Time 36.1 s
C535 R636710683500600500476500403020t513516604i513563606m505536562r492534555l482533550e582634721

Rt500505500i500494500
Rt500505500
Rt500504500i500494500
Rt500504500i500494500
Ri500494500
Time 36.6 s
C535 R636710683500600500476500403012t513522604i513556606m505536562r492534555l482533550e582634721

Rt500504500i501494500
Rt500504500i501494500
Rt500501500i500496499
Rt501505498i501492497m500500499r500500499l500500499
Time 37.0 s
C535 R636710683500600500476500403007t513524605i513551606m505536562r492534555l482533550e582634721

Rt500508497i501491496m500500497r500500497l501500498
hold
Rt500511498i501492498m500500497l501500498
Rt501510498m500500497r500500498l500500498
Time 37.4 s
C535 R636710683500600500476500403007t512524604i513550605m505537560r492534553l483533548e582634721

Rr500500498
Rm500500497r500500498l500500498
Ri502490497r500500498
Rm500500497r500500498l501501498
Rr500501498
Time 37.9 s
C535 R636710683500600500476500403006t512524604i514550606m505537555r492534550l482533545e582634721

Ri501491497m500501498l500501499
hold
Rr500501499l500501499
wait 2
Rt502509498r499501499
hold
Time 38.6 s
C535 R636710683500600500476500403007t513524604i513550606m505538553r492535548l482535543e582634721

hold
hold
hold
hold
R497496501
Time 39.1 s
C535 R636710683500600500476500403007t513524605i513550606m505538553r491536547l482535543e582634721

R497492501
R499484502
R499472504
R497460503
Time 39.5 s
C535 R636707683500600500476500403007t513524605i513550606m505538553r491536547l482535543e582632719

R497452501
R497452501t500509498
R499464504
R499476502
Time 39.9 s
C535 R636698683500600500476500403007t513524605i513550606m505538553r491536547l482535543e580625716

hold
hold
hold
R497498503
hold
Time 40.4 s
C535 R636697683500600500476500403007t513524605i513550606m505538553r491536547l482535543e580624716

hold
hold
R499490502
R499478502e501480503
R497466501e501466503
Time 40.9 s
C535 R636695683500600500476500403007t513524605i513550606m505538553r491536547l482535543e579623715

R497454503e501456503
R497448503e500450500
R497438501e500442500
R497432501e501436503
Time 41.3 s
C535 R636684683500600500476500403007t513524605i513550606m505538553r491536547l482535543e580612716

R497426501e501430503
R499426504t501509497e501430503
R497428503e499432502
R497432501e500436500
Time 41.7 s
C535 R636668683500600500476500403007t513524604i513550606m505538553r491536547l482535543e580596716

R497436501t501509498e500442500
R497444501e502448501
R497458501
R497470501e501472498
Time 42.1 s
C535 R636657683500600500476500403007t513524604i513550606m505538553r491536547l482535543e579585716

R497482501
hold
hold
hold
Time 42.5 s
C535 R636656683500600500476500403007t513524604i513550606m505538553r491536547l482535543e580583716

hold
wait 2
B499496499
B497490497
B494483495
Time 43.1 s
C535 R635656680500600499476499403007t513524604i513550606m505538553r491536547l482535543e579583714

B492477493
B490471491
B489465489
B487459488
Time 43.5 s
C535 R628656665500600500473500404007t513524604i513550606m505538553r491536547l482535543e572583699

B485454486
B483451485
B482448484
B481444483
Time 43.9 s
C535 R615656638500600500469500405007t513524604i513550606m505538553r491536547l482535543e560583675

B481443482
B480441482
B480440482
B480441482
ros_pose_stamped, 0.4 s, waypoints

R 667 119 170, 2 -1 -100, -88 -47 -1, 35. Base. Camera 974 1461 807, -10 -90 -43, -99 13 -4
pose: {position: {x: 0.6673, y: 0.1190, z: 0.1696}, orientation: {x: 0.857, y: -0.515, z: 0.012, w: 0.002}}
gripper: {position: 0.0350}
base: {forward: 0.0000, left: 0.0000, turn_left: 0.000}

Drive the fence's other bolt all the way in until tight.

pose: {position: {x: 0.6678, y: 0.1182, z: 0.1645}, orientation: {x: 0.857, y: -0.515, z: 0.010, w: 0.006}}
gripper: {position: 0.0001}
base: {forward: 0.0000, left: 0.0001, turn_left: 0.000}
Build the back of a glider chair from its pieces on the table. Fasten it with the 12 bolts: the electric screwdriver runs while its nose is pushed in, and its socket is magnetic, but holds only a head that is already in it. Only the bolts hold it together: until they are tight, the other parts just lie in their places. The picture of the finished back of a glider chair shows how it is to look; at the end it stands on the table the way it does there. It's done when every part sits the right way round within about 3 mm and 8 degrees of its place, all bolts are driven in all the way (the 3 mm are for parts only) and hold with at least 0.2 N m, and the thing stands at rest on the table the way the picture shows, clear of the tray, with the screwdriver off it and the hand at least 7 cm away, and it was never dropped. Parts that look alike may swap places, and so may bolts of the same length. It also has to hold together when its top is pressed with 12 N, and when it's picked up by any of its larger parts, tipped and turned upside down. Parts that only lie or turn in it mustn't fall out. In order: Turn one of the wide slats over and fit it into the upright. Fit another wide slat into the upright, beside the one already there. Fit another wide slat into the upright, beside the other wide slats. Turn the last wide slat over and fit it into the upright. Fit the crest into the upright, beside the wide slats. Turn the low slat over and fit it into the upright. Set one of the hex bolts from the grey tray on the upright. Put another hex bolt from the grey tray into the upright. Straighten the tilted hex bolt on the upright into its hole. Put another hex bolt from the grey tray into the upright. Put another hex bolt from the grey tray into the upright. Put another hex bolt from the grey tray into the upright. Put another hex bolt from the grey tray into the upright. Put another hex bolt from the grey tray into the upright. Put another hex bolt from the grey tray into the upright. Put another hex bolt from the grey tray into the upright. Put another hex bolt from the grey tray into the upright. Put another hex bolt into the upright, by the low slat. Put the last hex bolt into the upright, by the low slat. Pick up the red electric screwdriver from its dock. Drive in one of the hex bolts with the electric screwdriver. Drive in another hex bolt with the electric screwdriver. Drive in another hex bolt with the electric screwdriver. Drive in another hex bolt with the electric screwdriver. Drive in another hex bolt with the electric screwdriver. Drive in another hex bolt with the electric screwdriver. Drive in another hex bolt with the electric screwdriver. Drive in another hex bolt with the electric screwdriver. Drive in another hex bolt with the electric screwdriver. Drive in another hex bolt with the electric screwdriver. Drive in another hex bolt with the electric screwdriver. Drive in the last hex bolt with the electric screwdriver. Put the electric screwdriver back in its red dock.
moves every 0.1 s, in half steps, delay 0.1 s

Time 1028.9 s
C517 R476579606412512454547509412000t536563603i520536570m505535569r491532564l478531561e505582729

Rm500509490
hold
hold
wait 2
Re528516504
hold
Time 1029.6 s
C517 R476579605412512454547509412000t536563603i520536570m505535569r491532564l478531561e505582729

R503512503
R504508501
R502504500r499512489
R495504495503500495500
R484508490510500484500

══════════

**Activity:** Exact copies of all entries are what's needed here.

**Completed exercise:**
Time 36.1 s
C535 R636710683500600500476500403020t513516604i513563606m505536562r492534555l482533550e582634721

Rt500505500i500494500
Rt500505500
Rt500504500i500494500
Rt500504500i500494500
Ri500494500
Time 36.6 s
C535 R636710683500600500476500403012t513522604i513556606m505536562r492534555l482533550e582634721

Rt500504500i501494500
Rt500504500i501494500
Rt500501500i500496499
Rt501505498i501492497m500500499r500500499l500500499
Time 37.0 s
C535 R636710683500600500476500403007t513524605i513551606m505536562r492534555l482533550e582634721

Rt500508497i501491496m500500497r500500497l501500498
hold
Rt500511498i501492498m500500497l501500498
Rt501510498m500500497r500500498l500500498
Time 37.4 s
C535 R636710683500600500476500403007t512524604i513550605m505537560r492534553l483533548e582634721

Rr500500498
Rm500500497r500500498l500500498
Ri502490497r500500498
Rm500500497r500500498l501501498
Rr500501498
Time 37.9 s
C535 R636710683500600500476500403006t512524604i514550606m505537555r492534550l482533545e582634721

Ri501491497m500501498l500501499
hold
Rr500501499l500501499
wait 2
Rt502509498r499501499
hold
Time 38.6 s
C535 R636710683500600500476500403007t513524604i513550606m505538553r492535548l482535543e582634721

hold
hold
hold
hold
R497496501
Time 39.1 s
C535 R636710683500600500476500403007t513524605i513550606m505538553r491536547l482535543e582634721

R497492501
R499484502
R499472504
R497460503
Time 39.5 s
C535 R636707683500600500476500403007t513524605i513550606m505538553r491536547l482535543e582632719

R497452501
R497452501t500509498
R499464504
R499476502
Time 39.9 s
C535 R636698683500600500476500403007t513524605i513550606m505538553r491536547l482535543e580625716

hold
hold
hold
R497498503
hold
Time 40.4 s
C535 R636697683500600500476500403007t513524605i513550606m505538553r491536547l482535543e580624716

hold
hold
R499490502
R499478502e501480503
R497466501e501466503
Time 40.9 s
C535 R636695683500600500476500403007t513524605i513550606m505538553r491536547l482535543e579623715

R497454503e501456503
R497448503e500450500
R497438501e500442500
R497432501e501436503
Time 41.3 s
C535 R636684683500600500476500403007t513524605i513550606m505538553r491536547l482535543e580612716

R497426501e501430503
R499426504t501509497e501430503
R497428503e499432502
R497432501e500436500
Time 41.7 s
C535 R636668683500600500476500403007t513524604i513550606m505538553r491536547l482535543e580596716

R497436501t501509498e500442500
R497444501e502448501
R497458501
R497470501e501472498
Time 42.1 s
C535 R636657683500600500476500403007t513524604i513550606m505538553r491536547l482535543e579585716

R497482501
hold
hold
hold
Time 42.5 s
C535 R636656683500600500476500403007t513524604i513550606m505538553r491536547l482535543e580583716

hold
wait 2
B499496499
B497490497
B494483495
Time 43.1 s
C535 R635656680500600499476499403007t513524604i513550606m505538553r491536547l482535543e579583714

B492477493
B490471491
B489465489
B487459488
Time 43.5 s
C535 R628656665500600500473500404007t513524604i513550606m505538553r491536547l482535543e572583699

B485454486
B483451485
B482448484
B481444483
Time 43.9 s
C535 R615656638500600500469500405007t513524604i513550606m505538553r491536547l482535543e560583675

B481443482
B480441482
B480440482
B480441482
ros_pose_stamped, 0.4 s, waypoints

R 667 119 170, 2 -1 -100, -88 -47 -1, 35. Base. Camera 974 1461 807, -10 -90 -43, -99 13 -4
pose: {position: {x: 0.6673, y: 0.1190, z: 0.1696}, orientation: {x: 0.857, y: -0.515, z: 0.012, w: 0.002}}
gripper: {position: 0.0350}
base: {forward: 0.0000, left: 0.0000, turn_left: 0.000}

Drive the fence's other bolt all the way in until tight.

pose: {position: {x: 0.6678, y: 0.1182, z: 0.1645}, orientation: {x: 0.857, y: -0.515, z: 0.010, w: 0.006}}
gripper: {position: 0.0001}
base: {forward: 0.0000, left: 0.0001, turn_left: 0.000}
Build the back of a glider chair from its pieces on the table. Fasten it with the 12 bolts: the electric screwdriver runs while its nose is pushed in, and its socket is magnetic, but holds only a head that is already in it. Only the bolts hold it together: until they are tight, the other parts just lie in their places. The picture of the finished back of a glider chair shows how it is to look; at the end it stands on the table the way it does there. It's done when every part sits the right way round within about 3 mm and 8 degrees of its place, all bolts are driven in all the way (the 3 mm are for parts only) and hold with at least 0.2 N m, and the thing stands at rest on the table the way the picture shows, clear of the tray, with the screwdriver off it and the hand at least 7 cm away, and it was never dropped. Parts that look alike may swap places, and so may bolts of the same length. It also has to hold together when its top is pressed with 12 N, and when it's picked up by any of its larger parts, tipped and turned upside down. Parts that only lie or turn in it mustn't fall out. In order: Turn one of the wide slats over and fit it into the upright. Fit another wide slat into the upright, beside the one already there. Fit another wide slat into the upright, beside the other wide slats. Turn the last wide slat over and fit it into the upright. Fit the crest into the upright, beside the wide slats. Turn the low slat over and fit it into the upright. Set one of the hex bolts from the grey tray on the upright. Put another hex bolt from the grey tray into the upright. Straighten the tilted hex bolt on the upright into its hole. Put another hex bolt from the grey tray into the upright. Put another hex bolt from the grey tray into the upright. Put another hex bolt from the grey tray into the upright. Put another hex bolt from the grey tray into the upright. Put another hex bolt from the grey tray into the upright. Put another hex bolt from the grey tray into the upright. Put another hex bolt from the grey tray into the upright. Put another hex bolt from the grey tray into the upright. Put another hex bolt into the upright, by the low slat. Put the last hex bolt into the upright, by the low slat. Pick up the red electric screwdriver from its dock. Drive in one of the hex bolts with the electric screwdriver. Drive in another hex bolt with the electric screwdriver. Drive in another hex bolt with the electric screwdriver. Drive in another hex bolt with the electric screwdriver. Drive in another hex bolt with the electric screwdriver. Drive in another hex bolt with the electric screwdriver. Drive in another hex bolt with the electric screwdriver. Drive in another hex bolt with the electric screwdriver. Drive in another hex bolt with the electric screwdriver. Drive in another hex bolt with the electric screwdriver. Drive in another hex bolt with the electric screwdriver. Drive in the last hex bolt with the electric screwdriver. Put the electric screwdriver back in its red dock.
moves every 0.1 s, in half steps, delay 0.1 s

Time 1028.9 s
C517 R476579606412512454547509412000t536563603i520536570m505535569r491532564l478531561e505582729

Rm500509490
hold
hold
wait 2
Re528516504
hold
Time 1029.6 s
C517 R476579605412512454547509412000t536563603i520536570m505535569r491532564l478531561e505582729

R503512503
R504508501
R502504500r499512489
R495504495503500495500
R484508490510500484500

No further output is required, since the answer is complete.